Школьных товарищей у меня было, пожалуй, и много в Петербурге, но я с ними не водился и даже перестал на улице кланяться. Я, может быть, и на службу-то в другое ведомство перешел для того, чтобы не быть вместе с ними и разом отрезать со всем ненавистным мне детством. Проклятие на эту школу, на эти ужасные каторжные годы! Одним словом, с товарищами я тотчас же разошелся, как вышел на волю.

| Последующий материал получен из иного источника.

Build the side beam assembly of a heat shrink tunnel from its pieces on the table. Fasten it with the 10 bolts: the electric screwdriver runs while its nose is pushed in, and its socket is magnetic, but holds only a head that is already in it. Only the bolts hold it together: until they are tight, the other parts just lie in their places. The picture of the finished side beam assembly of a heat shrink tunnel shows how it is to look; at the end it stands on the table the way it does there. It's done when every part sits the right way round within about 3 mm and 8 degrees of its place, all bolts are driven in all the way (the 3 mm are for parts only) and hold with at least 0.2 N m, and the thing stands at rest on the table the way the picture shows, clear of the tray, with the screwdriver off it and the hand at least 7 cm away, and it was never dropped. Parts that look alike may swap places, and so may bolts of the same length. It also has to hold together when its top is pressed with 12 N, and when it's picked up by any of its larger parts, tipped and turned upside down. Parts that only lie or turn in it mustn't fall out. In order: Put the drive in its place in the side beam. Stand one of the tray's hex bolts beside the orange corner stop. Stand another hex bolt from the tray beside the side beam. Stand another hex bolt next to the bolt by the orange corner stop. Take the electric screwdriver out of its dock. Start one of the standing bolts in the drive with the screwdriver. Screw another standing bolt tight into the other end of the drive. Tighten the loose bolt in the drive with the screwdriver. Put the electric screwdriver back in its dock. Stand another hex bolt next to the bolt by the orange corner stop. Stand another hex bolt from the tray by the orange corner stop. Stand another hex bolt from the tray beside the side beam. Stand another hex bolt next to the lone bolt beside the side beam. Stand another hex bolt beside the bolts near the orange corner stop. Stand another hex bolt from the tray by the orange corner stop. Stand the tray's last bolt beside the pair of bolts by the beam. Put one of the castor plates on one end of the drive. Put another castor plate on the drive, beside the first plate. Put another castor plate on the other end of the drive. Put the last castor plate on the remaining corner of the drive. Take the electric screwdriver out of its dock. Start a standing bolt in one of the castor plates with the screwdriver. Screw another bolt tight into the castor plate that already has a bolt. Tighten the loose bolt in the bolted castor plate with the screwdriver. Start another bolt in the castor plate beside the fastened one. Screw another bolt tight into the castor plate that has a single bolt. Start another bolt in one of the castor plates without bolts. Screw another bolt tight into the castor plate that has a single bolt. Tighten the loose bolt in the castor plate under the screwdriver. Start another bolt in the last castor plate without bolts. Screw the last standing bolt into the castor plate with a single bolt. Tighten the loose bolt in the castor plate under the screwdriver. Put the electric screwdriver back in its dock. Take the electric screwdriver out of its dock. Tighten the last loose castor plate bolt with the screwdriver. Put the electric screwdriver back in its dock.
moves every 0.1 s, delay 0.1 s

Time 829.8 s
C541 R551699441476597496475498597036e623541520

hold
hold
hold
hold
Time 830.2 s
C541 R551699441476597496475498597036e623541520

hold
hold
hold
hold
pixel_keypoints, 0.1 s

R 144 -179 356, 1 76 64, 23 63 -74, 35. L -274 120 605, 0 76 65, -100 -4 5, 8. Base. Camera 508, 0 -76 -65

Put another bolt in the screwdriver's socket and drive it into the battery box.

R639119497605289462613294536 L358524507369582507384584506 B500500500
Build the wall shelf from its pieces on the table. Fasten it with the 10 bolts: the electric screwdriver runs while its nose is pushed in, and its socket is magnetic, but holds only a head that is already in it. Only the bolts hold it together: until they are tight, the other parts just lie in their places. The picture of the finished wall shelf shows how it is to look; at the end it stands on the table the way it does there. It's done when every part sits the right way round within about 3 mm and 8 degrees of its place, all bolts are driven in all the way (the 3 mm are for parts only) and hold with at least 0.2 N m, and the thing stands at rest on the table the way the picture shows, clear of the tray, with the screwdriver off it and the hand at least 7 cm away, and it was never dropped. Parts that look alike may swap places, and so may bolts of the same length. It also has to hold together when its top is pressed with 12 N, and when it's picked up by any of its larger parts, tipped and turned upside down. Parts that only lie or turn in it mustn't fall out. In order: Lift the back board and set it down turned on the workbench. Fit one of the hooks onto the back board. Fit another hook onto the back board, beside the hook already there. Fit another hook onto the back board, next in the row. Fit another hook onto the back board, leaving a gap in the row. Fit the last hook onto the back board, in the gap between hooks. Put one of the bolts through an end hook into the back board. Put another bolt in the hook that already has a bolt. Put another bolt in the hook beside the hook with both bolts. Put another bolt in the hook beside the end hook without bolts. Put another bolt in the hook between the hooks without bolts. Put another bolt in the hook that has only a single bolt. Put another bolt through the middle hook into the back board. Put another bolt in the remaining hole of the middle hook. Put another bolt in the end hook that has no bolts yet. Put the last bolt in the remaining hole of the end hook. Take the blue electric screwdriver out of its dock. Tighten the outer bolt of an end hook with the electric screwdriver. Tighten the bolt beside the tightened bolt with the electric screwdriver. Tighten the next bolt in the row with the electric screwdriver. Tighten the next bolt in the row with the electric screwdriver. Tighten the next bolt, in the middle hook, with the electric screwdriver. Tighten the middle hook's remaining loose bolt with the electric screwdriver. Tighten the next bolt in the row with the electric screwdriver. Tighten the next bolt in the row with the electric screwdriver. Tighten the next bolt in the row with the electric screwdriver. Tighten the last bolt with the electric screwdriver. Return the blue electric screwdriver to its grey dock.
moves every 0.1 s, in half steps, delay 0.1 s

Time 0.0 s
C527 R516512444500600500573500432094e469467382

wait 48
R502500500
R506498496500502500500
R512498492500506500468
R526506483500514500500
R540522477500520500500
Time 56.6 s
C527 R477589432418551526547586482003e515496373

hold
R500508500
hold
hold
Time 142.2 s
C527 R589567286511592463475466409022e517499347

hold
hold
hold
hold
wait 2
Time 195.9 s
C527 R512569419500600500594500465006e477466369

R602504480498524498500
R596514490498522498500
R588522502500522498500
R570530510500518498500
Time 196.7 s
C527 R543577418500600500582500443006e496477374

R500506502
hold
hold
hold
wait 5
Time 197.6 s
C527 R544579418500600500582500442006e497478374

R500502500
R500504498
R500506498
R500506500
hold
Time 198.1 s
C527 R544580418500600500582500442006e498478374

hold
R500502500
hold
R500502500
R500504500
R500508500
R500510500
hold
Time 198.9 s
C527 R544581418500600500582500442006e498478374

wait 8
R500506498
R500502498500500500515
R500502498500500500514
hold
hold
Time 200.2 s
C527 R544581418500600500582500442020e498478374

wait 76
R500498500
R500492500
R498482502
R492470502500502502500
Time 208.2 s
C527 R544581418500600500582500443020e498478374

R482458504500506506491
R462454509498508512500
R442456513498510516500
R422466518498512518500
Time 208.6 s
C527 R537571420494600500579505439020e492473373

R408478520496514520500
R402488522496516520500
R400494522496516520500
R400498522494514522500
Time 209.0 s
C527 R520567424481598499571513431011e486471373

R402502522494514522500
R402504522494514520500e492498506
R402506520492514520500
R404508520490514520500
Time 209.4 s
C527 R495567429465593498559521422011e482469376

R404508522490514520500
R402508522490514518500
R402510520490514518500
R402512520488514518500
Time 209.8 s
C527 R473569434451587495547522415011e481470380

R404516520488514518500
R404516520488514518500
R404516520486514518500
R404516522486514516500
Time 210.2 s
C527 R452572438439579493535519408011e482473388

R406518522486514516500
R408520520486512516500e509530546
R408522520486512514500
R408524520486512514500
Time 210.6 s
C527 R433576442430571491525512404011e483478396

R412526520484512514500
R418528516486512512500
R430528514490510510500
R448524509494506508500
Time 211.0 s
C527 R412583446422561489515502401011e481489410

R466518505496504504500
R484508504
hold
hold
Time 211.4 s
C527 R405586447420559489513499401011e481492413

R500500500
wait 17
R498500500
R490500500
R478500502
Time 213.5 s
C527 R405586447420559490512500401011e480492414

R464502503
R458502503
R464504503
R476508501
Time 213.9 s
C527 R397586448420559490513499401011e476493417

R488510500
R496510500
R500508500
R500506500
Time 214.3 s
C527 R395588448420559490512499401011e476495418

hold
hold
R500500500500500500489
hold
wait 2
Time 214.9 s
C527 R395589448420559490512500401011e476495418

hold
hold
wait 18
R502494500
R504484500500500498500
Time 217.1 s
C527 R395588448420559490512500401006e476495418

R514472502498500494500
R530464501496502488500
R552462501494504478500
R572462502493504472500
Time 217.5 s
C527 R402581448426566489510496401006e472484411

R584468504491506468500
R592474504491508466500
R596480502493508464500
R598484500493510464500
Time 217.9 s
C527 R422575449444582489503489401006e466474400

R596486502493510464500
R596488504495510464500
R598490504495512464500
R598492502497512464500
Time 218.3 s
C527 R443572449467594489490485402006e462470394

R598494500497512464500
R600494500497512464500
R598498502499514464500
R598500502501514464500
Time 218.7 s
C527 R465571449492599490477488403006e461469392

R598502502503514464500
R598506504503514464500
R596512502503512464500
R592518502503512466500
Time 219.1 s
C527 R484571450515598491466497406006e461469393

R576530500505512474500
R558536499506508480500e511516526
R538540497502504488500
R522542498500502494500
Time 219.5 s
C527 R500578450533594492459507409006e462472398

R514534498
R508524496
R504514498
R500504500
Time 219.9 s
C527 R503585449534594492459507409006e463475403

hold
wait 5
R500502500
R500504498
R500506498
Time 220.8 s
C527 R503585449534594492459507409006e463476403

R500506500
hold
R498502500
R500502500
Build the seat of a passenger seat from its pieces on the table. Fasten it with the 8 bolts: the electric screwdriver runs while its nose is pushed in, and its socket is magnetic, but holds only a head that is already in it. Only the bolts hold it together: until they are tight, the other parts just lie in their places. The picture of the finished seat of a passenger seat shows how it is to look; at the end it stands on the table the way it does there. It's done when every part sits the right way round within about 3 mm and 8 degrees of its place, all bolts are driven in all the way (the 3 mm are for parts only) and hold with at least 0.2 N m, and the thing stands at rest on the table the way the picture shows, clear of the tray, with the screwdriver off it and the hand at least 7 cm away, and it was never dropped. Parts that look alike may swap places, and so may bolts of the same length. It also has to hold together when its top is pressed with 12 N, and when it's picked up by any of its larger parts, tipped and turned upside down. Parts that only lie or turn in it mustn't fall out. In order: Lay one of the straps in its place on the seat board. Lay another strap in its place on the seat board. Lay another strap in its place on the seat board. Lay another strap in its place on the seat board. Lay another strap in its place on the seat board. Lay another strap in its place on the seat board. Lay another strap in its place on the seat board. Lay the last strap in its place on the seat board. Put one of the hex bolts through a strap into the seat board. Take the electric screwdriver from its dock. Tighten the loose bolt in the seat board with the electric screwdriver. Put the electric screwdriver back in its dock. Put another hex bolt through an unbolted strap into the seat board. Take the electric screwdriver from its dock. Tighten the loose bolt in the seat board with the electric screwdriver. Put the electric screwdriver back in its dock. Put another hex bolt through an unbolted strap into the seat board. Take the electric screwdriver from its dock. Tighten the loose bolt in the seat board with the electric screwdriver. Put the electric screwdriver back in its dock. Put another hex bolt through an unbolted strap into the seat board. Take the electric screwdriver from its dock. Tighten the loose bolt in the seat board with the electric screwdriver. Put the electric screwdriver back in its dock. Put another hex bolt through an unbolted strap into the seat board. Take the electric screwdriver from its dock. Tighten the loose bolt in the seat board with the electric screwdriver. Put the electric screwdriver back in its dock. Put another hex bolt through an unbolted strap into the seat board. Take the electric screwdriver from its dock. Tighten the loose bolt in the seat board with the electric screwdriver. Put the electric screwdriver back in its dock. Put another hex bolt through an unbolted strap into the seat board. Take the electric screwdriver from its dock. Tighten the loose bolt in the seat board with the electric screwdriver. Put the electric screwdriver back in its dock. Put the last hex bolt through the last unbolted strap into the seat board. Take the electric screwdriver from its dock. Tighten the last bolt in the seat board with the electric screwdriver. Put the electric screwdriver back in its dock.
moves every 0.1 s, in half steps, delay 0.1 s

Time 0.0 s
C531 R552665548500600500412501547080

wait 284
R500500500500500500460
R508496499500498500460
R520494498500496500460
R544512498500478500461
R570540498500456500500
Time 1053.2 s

Но сколько бы он ни посылал проклятий на каторжные годы школы, им продолжает владеть желание хоть какого-то общения с людьми – хоть на какой-нибудь период времени. Он может на три месяца «забиваться в угол» и мечтать (лучшее время его жизни), но после трех месяцев на него находит другая полоса. Тут-то он решает зайти к школьному приятелю Симонову, в котором он в школьные годы различал «некоторую независимость характера и даже честность». У них бывали «довольно светлые минуты», но он знает, что Симонов «тяготился этими воспоминаниями и, кажется, все боялся, что я впаду в прежний тон». Несмотря на это, он все-таки идет к Симонову, застает у того еще двух школьных товарищей, слышит, что затевается прощальный обед в честь еще другого школьного товарища, которого наш герой особенно не любил, точней, просто ненавидел в школьные годы, и тут он – против всех своих здравых рассуждений – навязывается тоже участвовать в обеде, «…кончалось всегда тем, что подобные соображения, как нарочно, подбивали меня лезть в двусмысленное положение…» – констатирует он факт, на котором у читателя основывается чувство к нему неприязни и насмешки. Он сам непрерывно подчеркивает в себе эту черту, эту свою непрерывную и бестактную навязчивость, агрессивность, которой так брезгуют нормальные люди, называя ее достоевщиной.
Но герой далеко не всегда одержим достоевщиной. Например, когда он, ощущая потребность в человеческом общении, бегает к столоначальнику Антону Антоновичу, эти общения ничем драматическим не заканчиваются, он прекрасно в гостях у Антона Антоновича выдерживает приличный и достойный тон (то есть, по всей видимости, благоразумно помалкивает).
Но кто такие эти люди, бывшие однокашники будущего человека из подполья? Отличаются ли они от толпы в биллиардной, которая настолько идеально низка, что малейшее употребление в разговоре с ней литературного языка (то есть хоть какого-то намека на честь) только вызовет смех и презрение? Вот описание и характеристика этих людей еще в их отроческом возрасте.
Меня сунули в эту школу мои дальние родственники, от которых я зависел и о которых с тех пор не имел никакого понятия, – сунули сиротливого, уже забитого их попреками, уже задумывающегося, молчаливо и дико на все озиравшегося. Товарищи встретили меня злобными и безжалостными насмешками за то, что я ни на кого из них не был похож. Но я не мог насмешек переносить; я не мог так дешево уживаться, как они уживались друг с другом. Я возненавидел их тотчас и заключился от всех в пугливую, уязвленную и непомерную гордость. Грубость их меня возмутила. Они цинически смеялись над моим лицом, над моей мешковатой фигурой; а между тем какие глупые у них самих были лица! В нашей школе выражения лиц как-то особенно глупели и перерождались. Сколько прекрасных собой детей поступало к нам. Чрез несколько лет на них и глядеть становилось противно. Еще в шестнадцать лет я угрюмо на них дивился; меня уж и тогда изумляли мелочь их мышления, глупость их занятий, игр, разговоров.